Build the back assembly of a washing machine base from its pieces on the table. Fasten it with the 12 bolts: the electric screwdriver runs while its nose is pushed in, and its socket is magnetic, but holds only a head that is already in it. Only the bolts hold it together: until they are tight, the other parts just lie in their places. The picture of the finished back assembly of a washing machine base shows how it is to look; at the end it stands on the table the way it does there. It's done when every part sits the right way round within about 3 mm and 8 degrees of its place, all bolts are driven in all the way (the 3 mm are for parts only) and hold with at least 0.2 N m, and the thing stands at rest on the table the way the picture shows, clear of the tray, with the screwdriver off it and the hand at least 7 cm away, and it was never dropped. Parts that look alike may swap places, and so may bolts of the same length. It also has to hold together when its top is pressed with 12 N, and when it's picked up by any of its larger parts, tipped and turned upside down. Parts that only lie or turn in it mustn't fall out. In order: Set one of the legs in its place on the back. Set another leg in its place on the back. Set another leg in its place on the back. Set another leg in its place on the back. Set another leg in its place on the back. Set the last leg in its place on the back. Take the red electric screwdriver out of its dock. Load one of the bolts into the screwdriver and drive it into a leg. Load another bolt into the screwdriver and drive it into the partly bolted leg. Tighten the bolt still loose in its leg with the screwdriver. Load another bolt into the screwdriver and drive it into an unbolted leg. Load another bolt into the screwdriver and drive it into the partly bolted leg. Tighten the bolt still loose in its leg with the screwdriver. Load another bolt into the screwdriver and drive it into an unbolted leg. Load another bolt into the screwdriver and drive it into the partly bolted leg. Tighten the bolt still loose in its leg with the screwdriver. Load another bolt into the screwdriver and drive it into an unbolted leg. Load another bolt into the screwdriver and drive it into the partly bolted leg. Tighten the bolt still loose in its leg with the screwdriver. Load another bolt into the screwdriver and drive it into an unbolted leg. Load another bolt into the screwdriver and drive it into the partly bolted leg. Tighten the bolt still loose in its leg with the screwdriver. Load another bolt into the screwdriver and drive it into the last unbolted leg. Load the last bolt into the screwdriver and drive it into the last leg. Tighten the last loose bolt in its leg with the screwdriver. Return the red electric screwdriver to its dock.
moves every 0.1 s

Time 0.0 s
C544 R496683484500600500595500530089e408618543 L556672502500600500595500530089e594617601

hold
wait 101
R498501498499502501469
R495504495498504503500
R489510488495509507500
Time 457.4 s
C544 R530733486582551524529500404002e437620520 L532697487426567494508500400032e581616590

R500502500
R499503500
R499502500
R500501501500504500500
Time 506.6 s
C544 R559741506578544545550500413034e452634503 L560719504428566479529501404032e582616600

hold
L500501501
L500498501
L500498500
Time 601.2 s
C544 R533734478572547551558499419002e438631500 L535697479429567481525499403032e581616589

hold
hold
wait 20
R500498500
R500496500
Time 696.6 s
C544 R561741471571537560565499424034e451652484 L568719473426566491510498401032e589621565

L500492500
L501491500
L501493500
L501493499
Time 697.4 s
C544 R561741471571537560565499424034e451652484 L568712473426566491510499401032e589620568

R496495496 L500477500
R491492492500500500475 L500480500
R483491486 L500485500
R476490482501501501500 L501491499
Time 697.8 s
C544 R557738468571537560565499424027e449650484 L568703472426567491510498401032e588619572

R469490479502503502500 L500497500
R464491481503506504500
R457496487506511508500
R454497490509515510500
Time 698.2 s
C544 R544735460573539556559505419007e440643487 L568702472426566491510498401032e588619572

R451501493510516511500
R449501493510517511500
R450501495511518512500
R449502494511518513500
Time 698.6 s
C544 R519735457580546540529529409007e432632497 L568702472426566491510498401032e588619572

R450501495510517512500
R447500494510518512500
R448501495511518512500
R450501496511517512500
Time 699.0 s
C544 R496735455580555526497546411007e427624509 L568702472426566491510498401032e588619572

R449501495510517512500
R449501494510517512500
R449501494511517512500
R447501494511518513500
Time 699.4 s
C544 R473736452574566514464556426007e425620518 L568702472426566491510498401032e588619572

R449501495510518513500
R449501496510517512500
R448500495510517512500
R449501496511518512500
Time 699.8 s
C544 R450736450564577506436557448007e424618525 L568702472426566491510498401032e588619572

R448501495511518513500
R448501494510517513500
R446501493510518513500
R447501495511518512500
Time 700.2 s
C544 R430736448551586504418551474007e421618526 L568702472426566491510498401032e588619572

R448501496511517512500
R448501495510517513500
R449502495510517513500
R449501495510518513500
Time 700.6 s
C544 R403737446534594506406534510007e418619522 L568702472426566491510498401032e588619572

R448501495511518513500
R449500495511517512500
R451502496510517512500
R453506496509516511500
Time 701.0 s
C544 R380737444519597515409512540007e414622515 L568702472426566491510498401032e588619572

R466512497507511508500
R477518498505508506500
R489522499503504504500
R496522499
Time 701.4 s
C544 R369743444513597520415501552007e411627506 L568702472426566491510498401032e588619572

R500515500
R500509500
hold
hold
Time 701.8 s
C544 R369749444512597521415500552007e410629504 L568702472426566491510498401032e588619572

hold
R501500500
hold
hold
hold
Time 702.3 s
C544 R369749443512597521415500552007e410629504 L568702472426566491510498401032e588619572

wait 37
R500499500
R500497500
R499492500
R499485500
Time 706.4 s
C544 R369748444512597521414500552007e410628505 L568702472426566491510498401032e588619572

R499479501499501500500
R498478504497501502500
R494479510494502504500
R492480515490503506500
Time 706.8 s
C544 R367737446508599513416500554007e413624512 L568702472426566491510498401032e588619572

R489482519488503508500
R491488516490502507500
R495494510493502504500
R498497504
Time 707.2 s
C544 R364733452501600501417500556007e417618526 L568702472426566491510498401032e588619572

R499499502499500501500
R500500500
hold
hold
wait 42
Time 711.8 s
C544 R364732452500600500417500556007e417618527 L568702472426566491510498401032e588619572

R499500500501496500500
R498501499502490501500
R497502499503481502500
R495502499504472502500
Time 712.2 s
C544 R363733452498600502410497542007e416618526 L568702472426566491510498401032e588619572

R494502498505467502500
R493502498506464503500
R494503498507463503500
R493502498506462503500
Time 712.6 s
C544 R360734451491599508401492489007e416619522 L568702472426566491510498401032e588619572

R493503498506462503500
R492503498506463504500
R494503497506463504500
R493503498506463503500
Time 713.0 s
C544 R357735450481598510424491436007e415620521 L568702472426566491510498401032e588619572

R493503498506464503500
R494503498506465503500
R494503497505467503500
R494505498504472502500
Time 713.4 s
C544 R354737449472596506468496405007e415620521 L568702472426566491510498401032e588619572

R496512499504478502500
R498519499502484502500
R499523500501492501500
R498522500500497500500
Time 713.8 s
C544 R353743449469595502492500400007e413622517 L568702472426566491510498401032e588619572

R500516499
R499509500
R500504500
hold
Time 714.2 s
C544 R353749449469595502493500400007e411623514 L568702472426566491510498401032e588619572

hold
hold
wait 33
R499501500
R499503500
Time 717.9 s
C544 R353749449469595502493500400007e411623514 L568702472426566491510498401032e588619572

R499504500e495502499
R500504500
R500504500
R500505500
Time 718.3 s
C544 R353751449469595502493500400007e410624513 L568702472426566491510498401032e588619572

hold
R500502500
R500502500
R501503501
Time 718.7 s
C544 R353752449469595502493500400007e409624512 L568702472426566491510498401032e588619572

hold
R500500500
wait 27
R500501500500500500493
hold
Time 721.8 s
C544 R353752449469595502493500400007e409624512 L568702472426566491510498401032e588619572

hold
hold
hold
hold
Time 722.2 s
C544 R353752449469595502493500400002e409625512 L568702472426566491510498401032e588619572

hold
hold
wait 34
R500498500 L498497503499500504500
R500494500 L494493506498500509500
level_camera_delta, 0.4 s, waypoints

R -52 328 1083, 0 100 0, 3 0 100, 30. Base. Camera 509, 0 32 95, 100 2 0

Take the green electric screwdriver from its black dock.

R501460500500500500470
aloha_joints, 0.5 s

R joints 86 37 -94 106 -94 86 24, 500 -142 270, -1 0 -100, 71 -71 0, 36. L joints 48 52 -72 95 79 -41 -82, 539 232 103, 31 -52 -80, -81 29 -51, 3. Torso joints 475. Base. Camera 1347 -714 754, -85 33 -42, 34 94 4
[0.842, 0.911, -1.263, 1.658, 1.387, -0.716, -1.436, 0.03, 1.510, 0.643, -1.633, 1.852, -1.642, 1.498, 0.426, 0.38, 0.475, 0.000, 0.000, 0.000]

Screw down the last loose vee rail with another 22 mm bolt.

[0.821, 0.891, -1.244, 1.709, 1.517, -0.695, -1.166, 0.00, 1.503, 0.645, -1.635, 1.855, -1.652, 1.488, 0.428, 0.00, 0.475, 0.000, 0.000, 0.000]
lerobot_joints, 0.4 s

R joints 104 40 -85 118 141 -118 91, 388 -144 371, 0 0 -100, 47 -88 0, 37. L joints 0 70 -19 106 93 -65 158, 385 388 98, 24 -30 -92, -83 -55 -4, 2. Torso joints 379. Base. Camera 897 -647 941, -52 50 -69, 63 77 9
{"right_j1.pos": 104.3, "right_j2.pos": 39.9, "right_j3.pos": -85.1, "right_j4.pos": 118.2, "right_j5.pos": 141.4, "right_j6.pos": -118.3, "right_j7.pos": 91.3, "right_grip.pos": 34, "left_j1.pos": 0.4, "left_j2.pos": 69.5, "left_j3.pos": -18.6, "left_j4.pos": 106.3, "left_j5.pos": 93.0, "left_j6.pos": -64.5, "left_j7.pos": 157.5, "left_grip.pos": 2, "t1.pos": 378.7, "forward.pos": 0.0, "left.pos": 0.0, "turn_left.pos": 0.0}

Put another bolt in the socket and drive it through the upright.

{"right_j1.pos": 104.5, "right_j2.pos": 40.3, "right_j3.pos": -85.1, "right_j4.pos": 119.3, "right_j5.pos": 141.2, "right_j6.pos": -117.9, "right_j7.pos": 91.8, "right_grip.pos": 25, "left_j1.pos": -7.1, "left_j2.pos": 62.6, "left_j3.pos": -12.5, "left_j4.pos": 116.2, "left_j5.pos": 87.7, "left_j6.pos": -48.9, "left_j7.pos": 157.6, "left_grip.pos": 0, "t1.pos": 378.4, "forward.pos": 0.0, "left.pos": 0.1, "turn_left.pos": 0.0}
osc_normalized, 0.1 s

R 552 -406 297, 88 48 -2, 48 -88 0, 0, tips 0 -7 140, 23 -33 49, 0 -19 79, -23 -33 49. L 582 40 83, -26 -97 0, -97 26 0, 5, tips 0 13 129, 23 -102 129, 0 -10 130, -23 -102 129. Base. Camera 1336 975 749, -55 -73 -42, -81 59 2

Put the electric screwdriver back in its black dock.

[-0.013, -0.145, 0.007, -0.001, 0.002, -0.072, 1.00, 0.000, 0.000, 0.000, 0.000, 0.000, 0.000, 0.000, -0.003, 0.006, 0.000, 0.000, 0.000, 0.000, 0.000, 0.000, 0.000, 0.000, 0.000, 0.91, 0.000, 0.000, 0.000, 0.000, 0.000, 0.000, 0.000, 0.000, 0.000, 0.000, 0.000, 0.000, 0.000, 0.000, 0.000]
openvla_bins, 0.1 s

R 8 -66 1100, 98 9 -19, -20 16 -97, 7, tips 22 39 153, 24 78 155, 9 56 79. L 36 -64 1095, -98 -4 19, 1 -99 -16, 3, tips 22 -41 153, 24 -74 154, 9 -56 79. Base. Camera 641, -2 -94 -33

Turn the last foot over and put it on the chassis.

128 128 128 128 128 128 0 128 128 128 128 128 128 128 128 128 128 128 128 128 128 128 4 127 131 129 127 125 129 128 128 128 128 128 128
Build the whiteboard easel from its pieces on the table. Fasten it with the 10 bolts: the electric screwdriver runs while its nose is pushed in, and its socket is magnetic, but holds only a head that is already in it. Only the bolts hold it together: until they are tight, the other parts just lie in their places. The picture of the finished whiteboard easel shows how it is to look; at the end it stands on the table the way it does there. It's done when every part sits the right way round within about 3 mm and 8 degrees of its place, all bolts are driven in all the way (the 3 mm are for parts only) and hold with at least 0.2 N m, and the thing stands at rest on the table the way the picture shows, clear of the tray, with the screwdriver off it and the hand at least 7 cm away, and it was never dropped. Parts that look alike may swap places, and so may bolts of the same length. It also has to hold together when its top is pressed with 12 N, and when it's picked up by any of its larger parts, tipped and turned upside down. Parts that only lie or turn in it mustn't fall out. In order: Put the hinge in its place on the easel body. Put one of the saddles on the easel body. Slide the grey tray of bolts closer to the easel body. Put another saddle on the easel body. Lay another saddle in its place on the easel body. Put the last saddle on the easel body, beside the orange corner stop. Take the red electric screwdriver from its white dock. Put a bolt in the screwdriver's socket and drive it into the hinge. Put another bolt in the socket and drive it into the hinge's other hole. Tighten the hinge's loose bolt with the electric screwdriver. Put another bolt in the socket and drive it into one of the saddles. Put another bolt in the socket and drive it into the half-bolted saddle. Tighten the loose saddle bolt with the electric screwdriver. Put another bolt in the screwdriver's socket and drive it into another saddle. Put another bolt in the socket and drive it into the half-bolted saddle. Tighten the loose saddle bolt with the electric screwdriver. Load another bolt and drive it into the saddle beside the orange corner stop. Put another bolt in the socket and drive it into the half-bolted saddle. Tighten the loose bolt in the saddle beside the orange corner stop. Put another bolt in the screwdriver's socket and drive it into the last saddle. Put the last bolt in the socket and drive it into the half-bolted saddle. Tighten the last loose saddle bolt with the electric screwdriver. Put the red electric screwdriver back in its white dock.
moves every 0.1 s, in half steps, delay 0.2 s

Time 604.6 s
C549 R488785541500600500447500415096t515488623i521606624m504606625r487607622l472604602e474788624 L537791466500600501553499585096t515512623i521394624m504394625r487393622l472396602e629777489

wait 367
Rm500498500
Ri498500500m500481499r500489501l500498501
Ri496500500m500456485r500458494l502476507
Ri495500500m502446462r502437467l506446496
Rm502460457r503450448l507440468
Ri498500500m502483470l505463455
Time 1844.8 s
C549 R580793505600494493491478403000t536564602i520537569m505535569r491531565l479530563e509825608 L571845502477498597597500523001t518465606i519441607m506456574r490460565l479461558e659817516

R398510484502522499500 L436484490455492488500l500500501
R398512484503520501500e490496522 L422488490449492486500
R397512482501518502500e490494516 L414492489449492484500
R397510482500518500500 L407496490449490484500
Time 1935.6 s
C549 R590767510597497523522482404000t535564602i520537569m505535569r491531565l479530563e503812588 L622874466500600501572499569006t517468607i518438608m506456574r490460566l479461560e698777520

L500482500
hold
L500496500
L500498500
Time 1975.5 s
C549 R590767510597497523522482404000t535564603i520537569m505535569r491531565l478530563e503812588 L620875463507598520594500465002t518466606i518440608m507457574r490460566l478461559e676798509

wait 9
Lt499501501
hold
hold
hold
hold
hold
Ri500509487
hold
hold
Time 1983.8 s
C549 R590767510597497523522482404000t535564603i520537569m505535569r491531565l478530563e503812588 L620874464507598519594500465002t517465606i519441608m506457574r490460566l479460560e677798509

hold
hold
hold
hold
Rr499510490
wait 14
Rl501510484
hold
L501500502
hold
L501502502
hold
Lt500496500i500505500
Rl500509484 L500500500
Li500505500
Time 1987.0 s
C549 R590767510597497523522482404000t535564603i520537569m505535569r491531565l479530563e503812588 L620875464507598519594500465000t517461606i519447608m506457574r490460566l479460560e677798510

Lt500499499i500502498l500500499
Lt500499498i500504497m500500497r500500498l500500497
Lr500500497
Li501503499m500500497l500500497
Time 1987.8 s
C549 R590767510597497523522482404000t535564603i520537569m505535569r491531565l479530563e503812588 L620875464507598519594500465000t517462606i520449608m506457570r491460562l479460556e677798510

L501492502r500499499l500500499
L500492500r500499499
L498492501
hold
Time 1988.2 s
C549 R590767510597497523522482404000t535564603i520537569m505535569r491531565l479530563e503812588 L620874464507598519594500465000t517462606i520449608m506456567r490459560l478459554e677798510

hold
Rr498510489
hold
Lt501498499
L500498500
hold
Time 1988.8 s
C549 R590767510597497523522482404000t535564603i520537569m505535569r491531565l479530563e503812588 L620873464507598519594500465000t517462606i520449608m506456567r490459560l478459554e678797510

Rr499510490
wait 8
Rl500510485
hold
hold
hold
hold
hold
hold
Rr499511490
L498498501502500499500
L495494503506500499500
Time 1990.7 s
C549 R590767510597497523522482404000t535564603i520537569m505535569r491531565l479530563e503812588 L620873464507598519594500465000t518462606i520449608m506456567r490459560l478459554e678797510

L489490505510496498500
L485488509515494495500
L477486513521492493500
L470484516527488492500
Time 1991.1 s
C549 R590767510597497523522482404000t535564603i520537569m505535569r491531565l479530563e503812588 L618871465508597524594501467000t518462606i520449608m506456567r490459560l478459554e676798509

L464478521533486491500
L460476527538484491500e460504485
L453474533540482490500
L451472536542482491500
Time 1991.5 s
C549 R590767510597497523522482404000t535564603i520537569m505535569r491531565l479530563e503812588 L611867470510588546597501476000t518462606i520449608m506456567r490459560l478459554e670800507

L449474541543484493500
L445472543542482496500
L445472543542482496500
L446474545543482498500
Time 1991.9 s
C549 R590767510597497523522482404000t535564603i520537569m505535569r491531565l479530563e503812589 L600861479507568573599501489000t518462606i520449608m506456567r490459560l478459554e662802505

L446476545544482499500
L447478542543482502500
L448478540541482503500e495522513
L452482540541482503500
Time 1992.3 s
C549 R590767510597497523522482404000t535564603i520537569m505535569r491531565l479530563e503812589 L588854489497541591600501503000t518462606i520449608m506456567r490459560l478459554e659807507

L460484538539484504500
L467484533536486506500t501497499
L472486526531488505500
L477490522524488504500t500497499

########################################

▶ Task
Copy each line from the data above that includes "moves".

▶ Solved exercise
moves every 0.1 s
moves every 0.1 s, in half steps, delay 0.2 s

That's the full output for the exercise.